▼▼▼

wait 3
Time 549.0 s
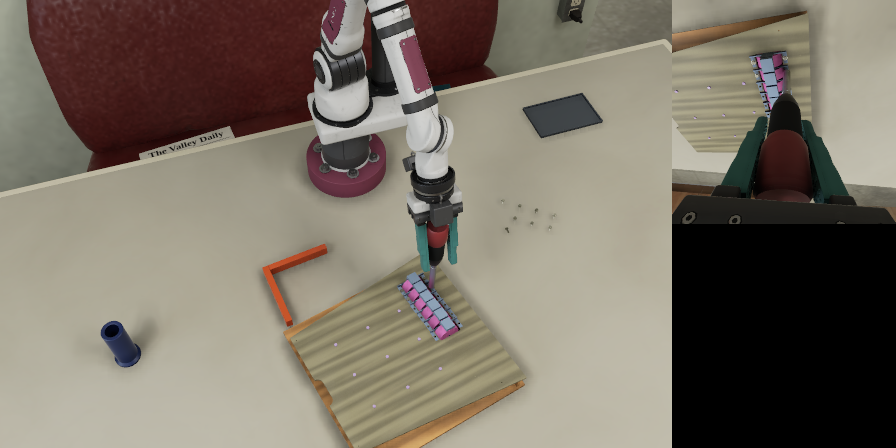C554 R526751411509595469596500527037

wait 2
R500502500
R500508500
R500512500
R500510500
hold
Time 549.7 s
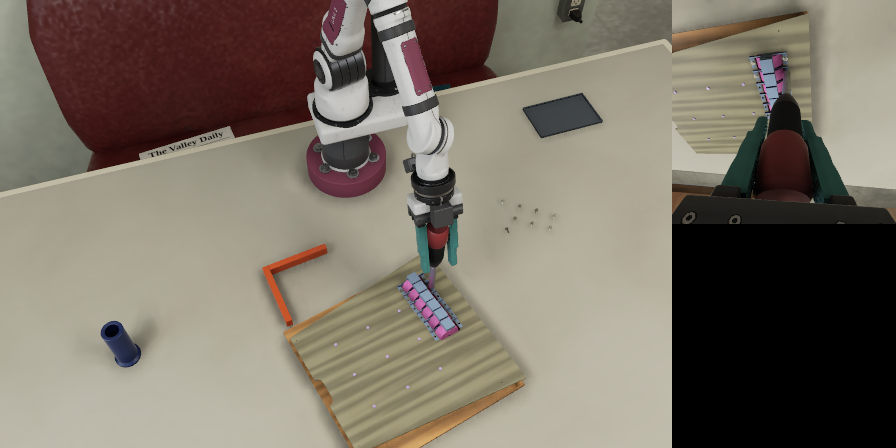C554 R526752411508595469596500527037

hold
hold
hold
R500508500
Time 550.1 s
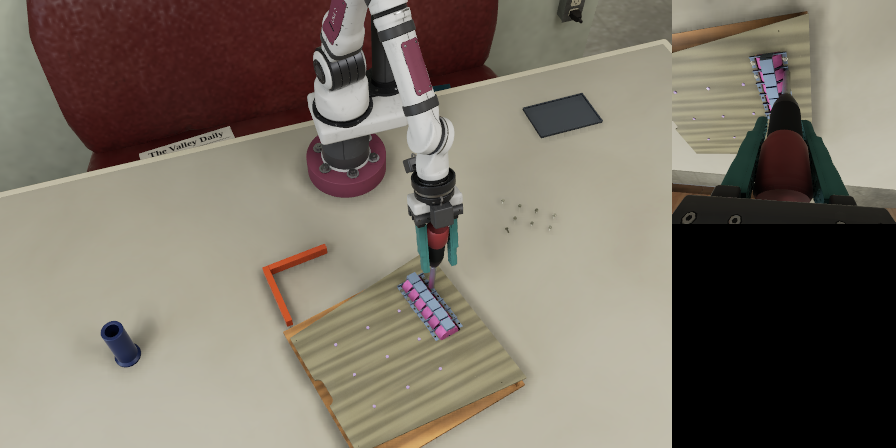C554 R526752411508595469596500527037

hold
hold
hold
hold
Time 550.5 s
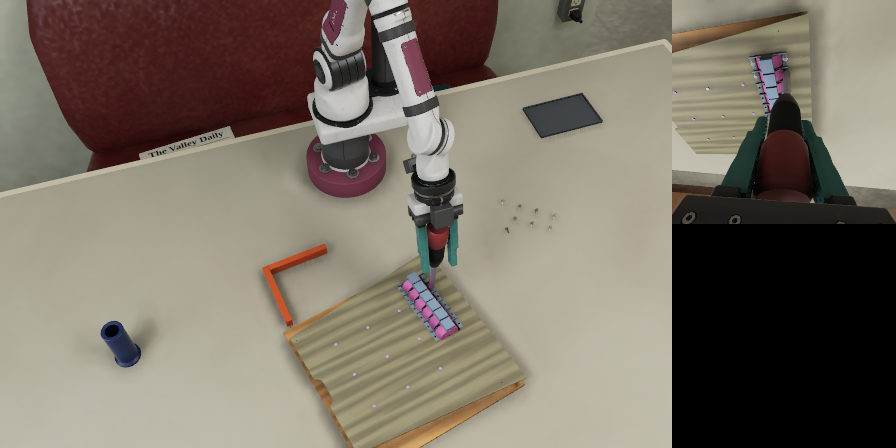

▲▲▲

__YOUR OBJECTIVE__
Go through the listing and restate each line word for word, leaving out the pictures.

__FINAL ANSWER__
wait 3
Time 549.0 s
C554 R526751411509595469596500527037

wait 2
R500502500
R500508500
R500512500
R500510500
hold
Time 549.7 s
C554 R526752411508595469596500527037

hold
hold
hold
R500508500
Time 550.1 s
C554 R526752411508595469596500527037

hold
hold
hold
hold
Time 550.5 s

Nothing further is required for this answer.